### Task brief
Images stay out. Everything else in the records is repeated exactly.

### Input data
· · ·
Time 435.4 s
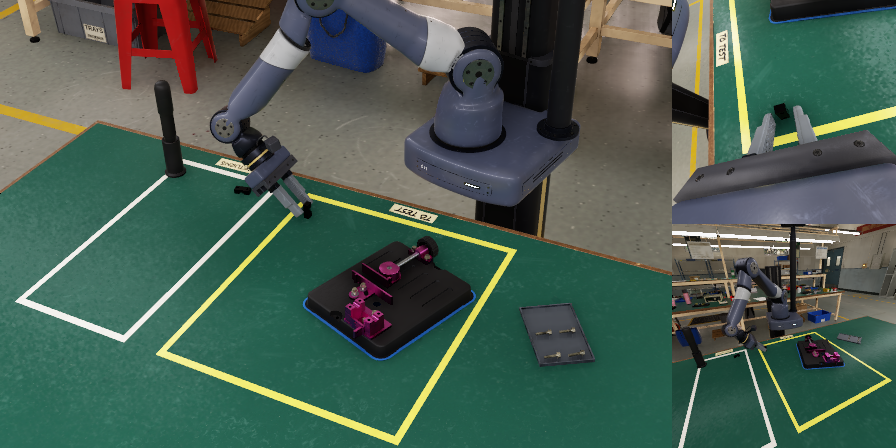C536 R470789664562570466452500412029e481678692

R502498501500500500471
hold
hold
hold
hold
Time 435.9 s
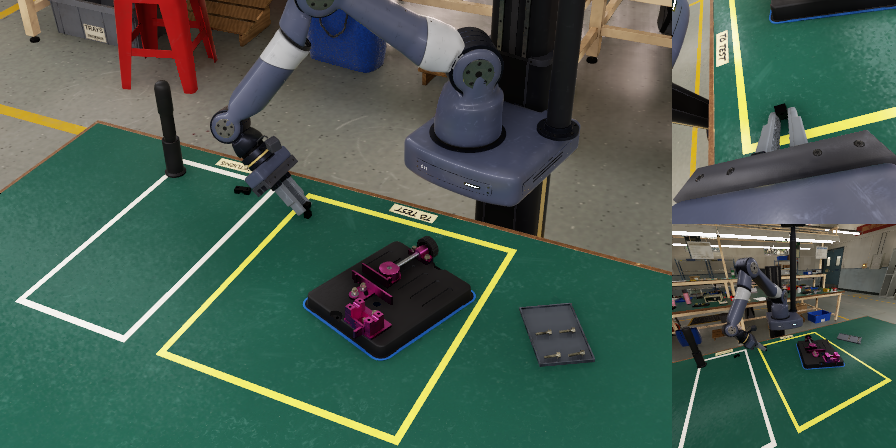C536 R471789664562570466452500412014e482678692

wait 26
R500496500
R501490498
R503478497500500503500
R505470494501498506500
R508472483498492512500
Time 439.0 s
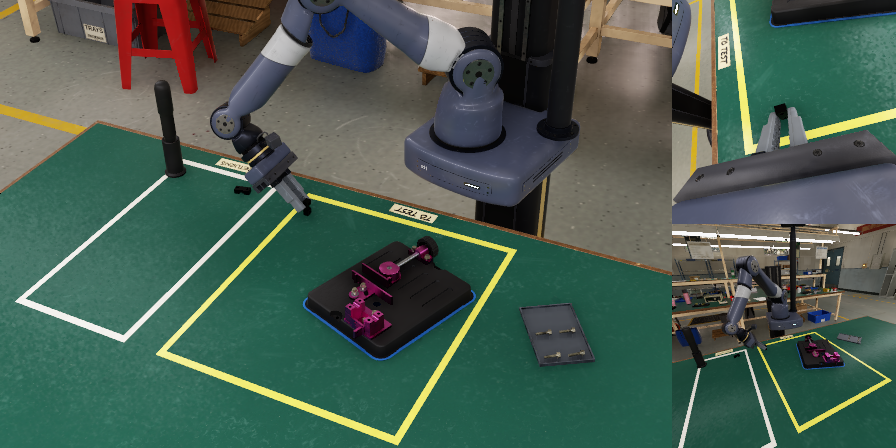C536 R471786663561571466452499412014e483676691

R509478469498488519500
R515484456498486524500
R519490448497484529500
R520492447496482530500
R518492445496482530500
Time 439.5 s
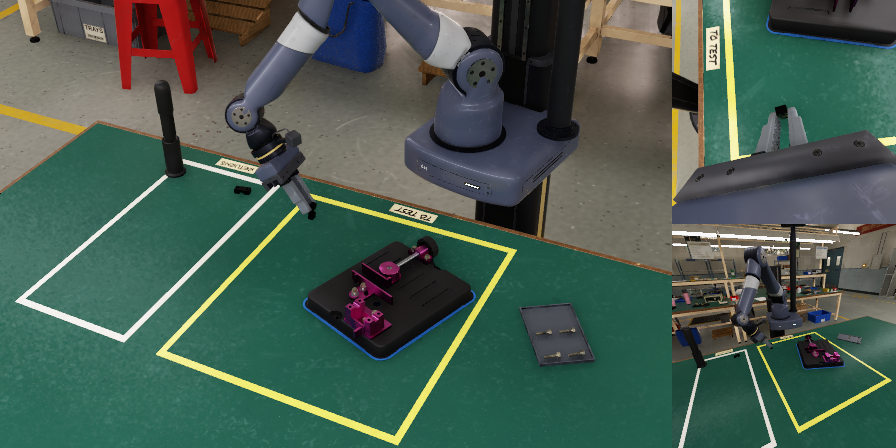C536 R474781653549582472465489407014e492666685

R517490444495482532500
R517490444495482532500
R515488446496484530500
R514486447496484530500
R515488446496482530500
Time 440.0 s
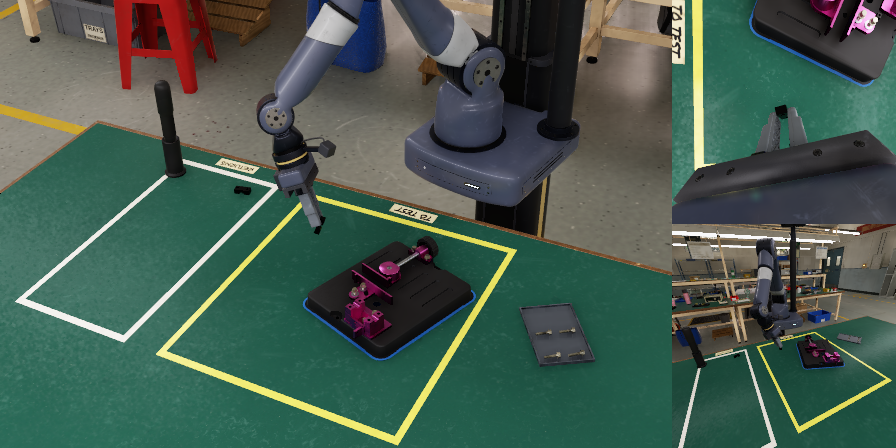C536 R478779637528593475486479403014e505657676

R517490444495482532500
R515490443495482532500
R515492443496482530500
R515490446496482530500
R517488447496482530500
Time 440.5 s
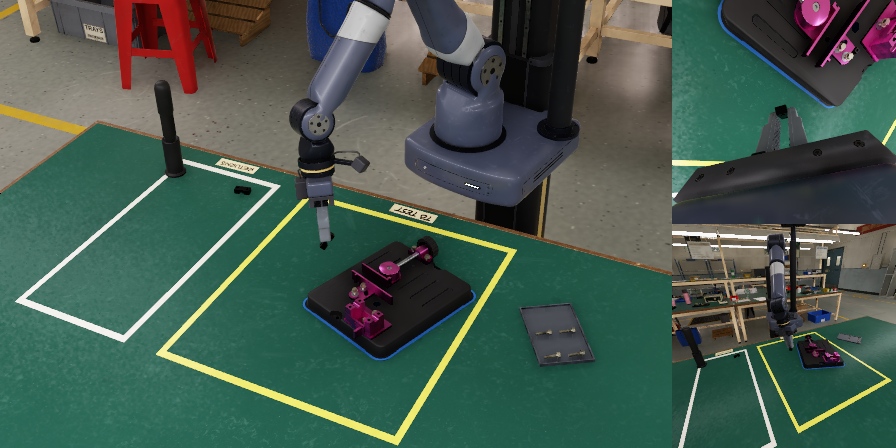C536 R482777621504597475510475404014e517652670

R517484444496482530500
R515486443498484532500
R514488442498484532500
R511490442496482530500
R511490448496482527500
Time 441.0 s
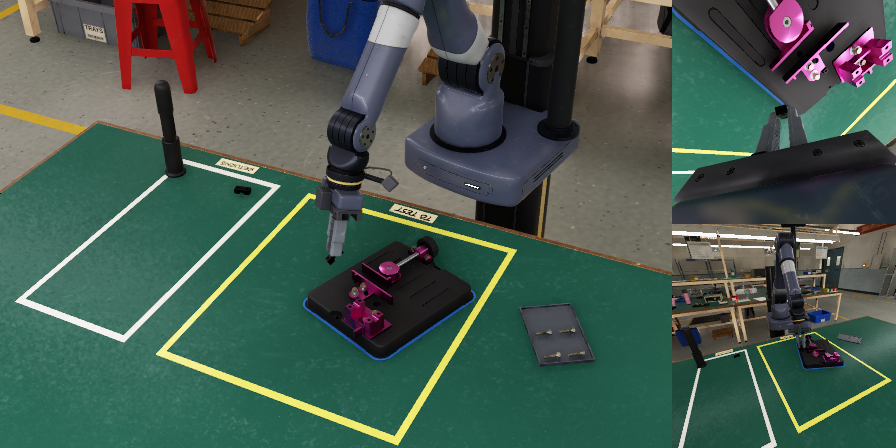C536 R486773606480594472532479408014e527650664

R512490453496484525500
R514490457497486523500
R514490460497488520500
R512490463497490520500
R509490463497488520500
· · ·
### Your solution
Time 435.4 s
C536 R470789664562570466452500412029e481678692

R502498501500500500471
hold
hold
hold
hold
Time 435.9 s
C536 R471789664562570466452500412014e482678692

wait 26
R500496500
R501490498
R503478497500500503500
R505470494501498506500
R508472483498492512500
Time 439.0 s
C536 R471786663561571466452499412014e483676691

R509478469498488519500
R515484456498486524500
R519490448497484529500
R520492447496482530500
R518492445496482530500
Time 439.5 s
C536 R474781653549582472465489407014e492666685

R517490444495482532500
R517490444495482532500
R515488446496484530500
R514486447496484530500
R515488446496482530500
Time 440.0 s
C536 R478779637528593475486479403014e505657676

R517490444495482532500
R515490443495482532500
R515492443496482530500
R515490446496482530500
R517488447496482530500
Time 440.5 s
C536 R482777621504597475510475404014e517652670

R517484444496482530500
R515486443498484532500
R514488442498484532500
R511490442496482530500
R511490448496482527500
Time 441.0 s
C536 R486773606480594472532479408014e527650664

R512490453496484525500
R514490457497486523500
R514490460497488520500
R512490463497490520500
R509490463497488520500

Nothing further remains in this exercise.